As their adventure winds down, David and Emily Kallin are still in the middle of theirs. The couple from Portland, Maine, began hiking the full Appalachian Trail with their two children, Nathan, 9, and Madeline, 7, in April. The 2,185 mile hike from Georgia to Maine ends in October. 

"We've schemed and dreamed about it for years," the parents said. "We started thinking about hiking the full trail with our kids long before we ever started to think about having kids."

Each day, they wake up, eat and walk north, with the Kallins fascinated by how their children have matured and become more self reliant along the way.

Kallin family
The Kallin family enjoys a moment on the Appalachian Trail.Today

Erik Hemingway, who hosts the Family Adventure Podcast, tells parents who are dreaming of taking their own sabbatical with the kids to go for it. You don’t have to be rich or take a year off, he said.

His own adventure began in 2009, when he started living on a sail boat with his wife and five children and ended up sailing for more than three years, including cruising around the Mediterranean Sea and crossing the Atlantic Ocean. The couple even welcomed a sixth child along the way. (His birth, in Israel, prompted the family to take a break from sailing for several months.)

family
The Hemingway family includes mom Rachel, dad Erik and six kids: Maggie, Levi, Emma, Lily, Zoe and Miles, who was born during the adventure.Today

Hemingway, who now lives in Wilmington, North Carolina, said he and his wife sold all of their belongings and lived off savings during the adventure. His background is real estate investing, so he approached the trip with a similar mindset.

“This is an investment in our kids and in our family, but one that you can’t measure on a spreadsheet,” Hemingway, 43, said.

“We’re going to take this chunk of money, we’re going to put it into this adventure and we hope we all become closer through it and that was absolutely how it worked out for us.”

boat
The family lived on this sail boat, which has four cabins and about 350 square feet of space.Today

The children, who ranged in age from 3 to 15 when the trip began, were homeschooled and received real-life history lessons in places like Jerusalem, Istanbul, Rome and Athens.

Oldest daughter Maggie, who is now 20, said she missed her friends and fought with her mom at first but grew to love the voyage.

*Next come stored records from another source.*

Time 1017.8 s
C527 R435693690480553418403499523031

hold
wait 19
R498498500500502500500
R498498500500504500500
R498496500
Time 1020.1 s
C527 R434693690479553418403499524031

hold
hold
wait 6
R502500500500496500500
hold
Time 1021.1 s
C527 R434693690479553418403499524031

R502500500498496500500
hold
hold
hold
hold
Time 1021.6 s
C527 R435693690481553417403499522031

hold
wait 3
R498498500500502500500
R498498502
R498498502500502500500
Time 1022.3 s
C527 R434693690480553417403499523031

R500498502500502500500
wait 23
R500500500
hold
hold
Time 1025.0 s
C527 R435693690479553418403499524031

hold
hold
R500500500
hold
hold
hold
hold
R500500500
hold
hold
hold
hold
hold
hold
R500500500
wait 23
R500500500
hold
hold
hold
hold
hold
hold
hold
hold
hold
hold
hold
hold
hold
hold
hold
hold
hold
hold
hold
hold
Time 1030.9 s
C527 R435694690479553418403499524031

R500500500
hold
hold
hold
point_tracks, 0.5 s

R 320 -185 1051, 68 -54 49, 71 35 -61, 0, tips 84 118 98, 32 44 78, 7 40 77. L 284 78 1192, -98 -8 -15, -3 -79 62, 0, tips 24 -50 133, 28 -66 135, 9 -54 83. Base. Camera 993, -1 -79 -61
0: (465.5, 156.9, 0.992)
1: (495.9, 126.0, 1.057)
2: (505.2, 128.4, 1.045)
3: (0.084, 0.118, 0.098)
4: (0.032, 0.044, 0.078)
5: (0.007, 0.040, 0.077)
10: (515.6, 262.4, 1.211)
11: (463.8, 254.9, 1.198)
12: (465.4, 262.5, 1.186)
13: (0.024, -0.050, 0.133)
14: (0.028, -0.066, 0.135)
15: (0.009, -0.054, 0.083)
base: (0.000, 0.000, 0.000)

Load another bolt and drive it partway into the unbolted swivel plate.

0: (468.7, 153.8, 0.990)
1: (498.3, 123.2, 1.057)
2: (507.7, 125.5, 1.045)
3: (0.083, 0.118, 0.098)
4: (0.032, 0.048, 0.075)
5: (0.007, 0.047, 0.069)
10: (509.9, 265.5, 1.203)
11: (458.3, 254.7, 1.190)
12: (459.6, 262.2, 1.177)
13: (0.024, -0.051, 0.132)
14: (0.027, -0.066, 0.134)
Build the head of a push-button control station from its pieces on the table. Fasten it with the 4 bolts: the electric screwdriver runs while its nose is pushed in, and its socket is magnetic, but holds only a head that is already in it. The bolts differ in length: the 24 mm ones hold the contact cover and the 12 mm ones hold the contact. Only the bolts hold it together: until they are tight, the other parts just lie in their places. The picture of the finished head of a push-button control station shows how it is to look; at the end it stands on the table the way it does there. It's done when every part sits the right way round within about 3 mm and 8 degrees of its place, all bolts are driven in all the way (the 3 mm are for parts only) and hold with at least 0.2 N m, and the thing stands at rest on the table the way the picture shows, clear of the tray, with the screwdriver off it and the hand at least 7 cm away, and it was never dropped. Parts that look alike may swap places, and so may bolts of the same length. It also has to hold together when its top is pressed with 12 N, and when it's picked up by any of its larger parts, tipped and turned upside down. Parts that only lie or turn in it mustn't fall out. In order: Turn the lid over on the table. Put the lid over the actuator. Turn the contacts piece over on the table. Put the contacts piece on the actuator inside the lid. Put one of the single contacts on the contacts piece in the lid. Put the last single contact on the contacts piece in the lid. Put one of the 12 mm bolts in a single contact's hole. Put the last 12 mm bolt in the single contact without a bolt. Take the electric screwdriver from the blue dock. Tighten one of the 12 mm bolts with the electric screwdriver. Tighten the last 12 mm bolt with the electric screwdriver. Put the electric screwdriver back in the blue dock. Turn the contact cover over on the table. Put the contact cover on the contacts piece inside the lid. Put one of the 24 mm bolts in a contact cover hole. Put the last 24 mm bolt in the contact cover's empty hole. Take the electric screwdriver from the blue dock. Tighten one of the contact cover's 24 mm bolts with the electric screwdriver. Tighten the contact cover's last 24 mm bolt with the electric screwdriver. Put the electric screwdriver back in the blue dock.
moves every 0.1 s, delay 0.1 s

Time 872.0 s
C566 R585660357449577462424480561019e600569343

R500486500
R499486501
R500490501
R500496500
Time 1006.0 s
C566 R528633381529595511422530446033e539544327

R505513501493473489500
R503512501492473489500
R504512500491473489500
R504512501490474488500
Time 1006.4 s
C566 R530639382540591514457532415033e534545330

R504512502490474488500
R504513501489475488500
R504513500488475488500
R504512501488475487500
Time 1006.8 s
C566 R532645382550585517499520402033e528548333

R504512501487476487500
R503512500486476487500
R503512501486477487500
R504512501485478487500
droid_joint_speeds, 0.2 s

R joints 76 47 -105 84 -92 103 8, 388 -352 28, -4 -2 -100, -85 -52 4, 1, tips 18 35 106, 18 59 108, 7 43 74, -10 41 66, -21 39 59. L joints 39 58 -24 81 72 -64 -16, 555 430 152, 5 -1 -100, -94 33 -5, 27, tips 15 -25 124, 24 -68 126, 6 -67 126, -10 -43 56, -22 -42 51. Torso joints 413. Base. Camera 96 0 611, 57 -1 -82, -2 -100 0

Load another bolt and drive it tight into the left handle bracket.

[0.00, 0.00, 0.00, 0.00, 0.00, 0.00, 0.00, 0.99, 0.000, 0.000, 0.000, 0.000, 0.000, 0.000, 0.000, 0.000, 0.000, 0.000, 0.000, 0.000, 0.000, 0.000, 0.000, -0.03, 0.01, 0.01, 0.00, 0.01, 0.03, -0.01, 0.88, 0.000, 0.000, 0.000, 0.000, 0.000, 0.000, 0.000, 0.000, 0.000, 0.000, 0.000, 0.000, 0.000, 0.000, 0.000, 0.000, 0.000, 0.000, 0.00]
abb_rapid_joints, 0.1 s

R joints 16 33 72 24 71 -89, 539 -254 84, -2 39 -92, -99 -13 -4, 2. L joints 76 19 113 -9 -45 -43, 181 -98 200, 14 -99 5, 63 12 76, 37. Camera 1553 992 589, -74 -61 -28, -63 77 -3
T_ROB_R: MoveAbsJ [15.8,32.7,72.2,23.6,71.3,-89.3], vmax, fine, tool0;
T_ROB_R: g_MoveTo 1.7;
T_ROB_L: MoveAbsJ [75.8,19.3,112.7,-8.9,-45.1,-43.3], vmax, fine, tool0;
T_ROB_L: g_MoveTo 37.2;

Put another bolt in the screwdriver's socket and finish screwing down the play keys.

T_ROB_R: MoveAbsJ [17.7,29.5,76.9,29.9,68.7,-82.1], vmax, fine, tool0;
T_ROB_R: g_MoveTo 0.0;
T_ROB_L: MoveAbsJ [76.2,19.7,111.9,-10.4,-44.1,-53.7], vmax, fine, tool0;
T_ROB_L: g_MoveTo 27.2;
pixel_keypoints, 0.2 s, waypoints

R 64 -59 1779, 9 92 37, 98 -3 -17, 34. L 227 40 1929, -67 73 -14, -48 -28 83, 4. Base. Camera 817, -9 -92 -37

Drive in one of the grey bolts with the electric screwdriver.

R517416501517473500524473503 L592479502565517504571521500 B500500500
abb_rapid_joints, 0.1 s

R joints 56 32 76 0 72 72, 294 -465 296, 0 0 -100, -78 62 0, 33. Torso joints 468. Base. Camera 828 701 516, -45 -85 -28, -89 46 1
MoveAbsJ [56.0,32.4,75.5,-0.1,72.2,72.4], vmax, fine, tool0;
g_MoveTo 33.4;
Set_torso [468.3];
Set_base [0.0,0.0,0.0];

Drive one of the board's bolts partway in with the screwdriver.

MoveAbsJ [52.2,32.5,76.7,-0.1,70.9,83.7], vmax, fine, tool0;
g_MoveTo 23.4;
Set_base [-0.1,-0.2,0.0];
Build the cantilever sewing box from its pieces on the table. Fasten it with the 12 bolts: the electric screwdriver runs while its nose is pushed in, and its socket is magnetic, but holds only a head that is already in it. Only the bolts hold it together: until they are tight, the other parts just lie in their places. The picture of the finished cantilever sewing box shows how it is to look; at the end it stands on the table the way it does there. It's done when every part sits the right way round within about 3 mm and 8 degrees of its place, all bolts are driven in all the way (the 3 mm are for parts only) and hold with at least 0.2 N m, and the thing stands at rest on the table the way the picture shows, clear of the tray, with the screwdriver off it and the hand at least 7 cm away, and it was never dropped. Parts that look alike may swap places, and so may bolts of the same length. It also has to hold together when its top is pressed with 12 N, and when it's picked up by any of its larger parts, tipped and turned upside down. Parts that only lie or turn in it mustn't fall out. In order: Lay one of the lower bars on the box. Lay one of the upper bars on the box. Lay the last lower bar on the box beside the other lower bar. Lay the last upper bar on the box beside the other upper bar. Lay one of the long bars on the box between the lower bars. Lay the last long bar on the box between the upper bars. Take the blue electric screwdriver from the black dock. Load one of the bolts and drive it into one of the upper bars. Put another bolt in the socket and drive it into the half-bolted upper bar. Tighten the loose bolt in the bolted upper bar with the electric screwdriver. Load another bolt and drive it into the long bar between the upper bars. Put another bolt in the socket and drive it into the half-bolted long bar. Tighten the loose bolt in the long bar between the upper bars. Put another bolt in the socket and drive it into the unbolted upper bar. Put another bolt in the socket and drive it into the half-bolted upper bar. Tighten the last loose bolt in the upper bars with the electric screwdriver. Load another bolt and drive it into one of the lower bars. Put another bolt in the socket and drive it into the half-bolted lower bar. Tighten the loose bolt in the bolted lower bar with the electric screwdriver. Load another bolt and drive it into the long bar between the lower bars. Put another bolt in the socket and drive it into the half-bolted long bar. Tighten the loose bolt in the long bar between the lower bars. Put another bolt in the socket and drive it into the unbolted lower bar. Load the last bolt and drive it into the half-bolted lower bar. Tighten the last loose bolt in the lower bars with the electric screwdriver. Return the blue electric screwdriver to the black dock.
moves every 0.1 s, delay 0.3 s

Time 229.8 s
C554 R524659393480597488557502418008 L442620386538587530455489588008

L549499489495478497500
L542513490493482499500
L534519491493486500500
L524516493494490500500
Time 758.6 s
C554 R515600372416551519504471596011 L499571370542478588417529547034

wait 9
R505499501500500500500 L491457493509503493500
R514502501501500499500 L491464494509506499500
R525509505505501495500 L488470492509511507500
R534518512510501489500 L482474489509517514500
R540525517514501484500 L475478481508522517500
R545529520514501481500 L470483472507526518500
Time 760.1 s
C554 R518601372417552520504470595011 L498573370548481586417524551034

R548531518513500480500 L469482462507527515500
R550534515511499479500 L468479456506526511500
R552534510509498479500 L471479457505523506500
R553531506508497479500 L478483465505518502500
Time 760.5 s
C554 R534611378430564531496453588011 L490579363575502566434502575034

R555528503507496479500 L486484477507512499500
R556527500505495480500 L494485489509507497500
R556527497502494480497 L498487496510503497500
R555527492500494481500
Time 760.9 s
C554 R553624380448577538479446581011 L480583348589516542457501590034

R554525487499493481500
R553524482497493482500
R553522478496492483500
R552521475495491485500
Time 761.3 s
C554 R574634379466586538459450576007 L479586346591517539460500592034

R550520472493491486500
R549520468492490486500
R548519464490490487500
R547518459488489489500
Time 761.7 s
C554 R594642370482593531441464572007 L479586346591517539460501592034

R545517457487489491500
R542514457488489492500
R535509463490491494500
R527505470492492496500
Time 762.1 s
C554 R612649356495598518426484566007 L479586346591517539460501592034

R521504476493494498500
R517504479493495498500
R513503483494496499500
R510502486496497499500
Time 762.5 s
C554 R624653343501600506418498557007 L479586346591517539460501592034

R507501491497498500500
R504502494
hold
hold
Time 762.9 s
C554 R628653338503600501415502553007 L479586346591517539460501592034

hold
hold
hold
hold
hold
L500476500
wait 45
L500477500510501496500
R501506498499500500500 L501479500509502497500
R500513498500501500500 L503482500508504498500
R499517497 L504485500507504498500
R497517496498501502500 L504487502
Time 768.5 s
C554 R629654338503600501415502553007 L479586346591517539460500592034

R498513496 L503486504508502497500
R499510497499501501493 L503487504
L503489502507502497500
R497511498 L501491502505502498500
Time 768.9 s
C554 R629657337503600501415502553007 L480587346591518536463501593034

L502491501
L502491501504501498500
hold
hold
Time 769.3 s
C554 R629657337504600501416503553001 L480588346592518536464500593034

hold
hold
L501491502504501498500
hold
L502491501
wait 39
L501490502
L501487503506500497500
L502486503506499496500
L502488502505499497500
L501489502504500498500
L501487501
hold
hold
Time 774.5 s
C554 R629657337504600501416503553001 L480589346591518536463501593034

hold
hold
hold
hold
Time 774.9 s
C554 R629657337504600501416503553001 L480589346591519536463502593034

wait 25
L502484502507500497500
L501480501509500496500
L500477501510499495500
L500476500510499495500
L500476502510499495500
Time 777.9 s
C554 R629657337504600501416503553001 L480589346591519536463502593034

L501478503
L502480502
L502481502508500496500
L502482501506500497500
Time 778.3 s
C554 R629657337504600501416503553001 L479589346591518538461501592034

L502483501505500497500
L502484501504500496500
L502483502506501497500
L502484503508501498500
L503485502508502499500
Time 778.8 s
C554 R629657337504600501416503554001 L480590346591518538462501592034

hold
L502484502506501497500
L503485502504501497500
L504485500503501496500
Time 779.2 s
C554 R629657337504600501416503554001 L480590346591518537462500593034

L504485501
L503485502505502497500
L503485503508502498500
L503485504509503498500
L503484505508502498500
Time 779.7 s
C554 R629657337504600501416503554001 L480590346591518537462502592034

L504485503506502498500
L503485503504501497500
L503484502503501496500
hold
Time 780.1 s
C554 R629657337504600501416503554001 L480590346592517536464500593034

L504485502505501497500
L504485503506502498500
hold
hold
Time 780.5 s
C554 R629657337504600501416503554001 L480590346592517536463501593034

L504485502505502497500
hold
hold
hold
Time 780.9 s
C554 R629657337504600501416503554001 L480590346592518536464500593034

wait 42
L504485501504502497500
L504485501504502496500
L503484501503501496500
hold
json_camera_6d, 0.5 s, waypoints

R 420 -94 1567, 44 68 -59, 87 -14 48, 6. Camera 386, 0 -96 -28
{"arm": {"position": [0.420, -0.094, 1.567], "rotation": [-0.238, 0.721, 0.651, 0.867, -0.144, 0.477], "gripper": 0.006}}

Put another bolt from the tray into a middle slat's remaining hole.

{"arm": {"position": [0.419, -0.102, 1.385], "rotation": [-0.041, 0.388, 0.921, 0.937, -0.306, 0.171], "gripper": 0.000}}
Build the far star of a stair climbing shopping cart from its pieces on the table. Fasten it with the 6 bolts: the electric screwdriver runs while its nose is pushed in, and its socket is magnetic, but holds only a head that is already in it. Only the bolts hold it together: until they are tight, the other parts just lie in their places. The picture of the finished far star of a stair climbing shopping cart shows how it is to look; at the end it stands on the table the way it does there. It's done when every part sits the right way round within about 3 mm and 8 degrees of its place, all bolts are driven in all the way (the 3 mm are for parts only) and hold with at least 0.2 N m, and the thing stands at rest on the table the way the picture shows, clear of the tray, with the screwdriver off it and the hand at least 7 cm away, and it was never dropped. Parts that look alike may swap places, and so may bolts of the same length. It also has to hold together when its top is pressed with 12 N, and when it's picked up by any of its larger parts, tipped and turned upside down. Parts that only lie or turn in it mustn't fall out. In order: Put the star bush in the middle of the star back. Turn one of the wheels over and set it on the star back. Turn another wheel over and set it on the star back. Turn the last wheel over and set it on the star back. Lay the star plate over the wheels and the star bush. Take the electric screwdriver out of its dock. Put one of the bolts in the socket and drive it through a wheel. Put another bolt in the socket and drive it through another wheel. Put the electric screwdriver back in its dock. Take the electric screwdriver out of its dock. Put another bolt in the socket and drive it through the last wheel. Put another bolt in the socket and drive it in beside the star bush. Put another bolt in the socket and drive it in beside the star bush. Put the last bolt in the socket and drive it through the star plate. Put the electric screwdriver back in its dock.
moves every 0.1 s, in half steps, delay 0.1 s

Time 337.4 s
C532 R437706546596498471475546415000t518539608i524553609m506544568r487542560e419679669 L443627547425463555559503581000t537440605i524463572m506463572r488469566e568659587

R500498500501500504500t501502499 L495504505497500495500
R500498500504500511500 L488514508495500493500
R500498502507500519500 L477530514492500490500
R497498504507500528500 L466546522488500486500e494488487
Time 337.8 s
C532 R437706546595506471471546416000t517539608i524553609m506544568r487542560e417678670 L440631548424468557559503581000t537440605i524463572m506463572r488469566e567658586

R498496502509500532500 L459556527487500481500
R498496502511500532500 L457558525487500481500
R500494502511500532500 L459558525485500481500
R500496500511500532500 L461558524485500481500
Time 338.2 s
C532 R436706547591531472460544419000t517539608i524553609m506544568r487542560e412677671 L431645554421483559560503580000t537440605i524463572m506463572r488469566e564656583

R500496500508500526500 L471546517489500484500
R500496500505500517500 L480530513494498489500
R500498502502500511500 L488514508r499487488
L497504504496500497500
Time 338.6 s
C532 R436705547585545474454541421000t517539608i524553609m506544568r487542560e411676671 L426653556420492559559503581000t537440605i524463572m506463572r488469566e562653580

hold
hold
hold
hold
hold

"After we finished dinner, we'd always sit and talk at the table for hours," she recalled. "Life on land runs a little too fast for that kinda stuff to happen."

Hemingway is proud the siblings have grown into “super confident” kids.

But not everyone is a fan of families sailing with small children. When a couple had to be rescued from the Pacific Ocean in April after their 13-month-old daughter became ill during the voyage, some called the parents selfish and irresponsible.

Hemingway’s take is that people should be allowed to live their dreams however they see fit. He respects the family for following their dream, just like his family followed theirs.

“It paid off in dividends,” Hemingway said. “We really still feel like a team.”